Le vin au verre au restaurant

Le Club Vignobles & Signatures rassemble 17 domaines familiaux de 17 régions de France et favorise le vin au verre au restaurant et non des moindres. Pour l'exemple, le Bistrot de Serine à Ampuis (69-Rhône) - qui a été racheté par 6 associés dont 4 vignerons (Cuilleron, Gaillard, Villard et Gerin) à Manu Viron, installé désormais à la Maison Borie à Lyon - affiche, au pays de la Côte Rôtie et du Condrieu, 400 références des meilleurs vins de la Côte du Rhône Septentrionale. L'Arpège à Paris, le restaurant du Meurice, la Brasserie Le Bibent de Christian Constant à Toulouse, de même que le fameux Espace PH3 de Patrick et Pascale Henriroux (la Pyramide à Vienne) en sont de fervents adeptes.

Le BIB est évidemment une ressource dans ce cas-là.
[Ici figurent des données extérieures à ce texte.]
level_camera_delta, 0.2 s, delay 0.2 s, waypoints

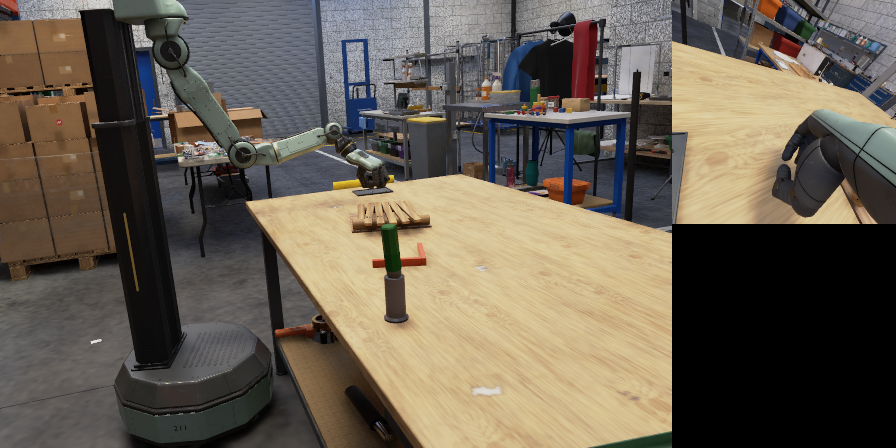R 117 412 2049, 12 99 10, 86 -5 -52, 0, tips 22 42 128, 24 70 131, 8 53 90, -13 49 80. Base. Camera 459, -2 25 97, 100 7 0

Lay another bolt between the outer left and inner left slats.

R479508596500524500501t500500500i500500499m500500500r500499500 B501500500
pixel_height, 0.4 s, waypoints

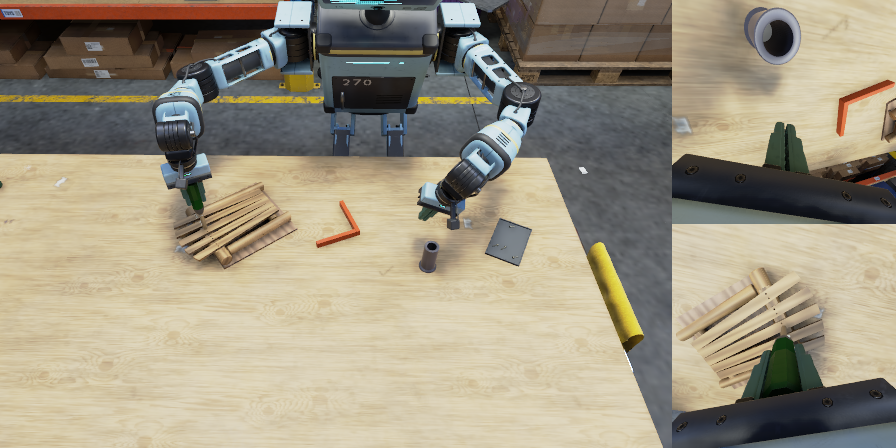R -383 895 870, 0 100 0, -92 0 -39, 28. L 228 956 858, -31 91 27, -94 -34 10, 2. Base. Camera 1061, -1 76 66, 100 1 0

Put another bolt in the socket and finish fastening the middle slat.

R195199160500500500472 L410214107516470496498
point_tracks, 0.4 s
Moins pour les restaurants qui vendent facilement une bouteille dans la journée que pour les particuliers qui aiment déguster modérément. Ce qui aura sans doute incité la maison Couly Dutheil qui a mis deux Chinon rouge et rosé en BIB et le Domaine Saint André de Figuière (deux IGP Var rouge et rosé), à développer le propos. Tous deux font partie du Club Vignobles & Signatures.

La tendance BIB, écologique, plus économique (le verre, c'est cher!), empilable, légère et incassable a non seulement de beaux jours devant elle, mais son fabuleux essor est pratiquement garanti. Pour que l'on puisse se régaler au verre de tous les vins y compris de haut niveau de qualité. La limite étant les vins très, très chers que personne n'achèterait bien sûr par 3 ou 5 litres.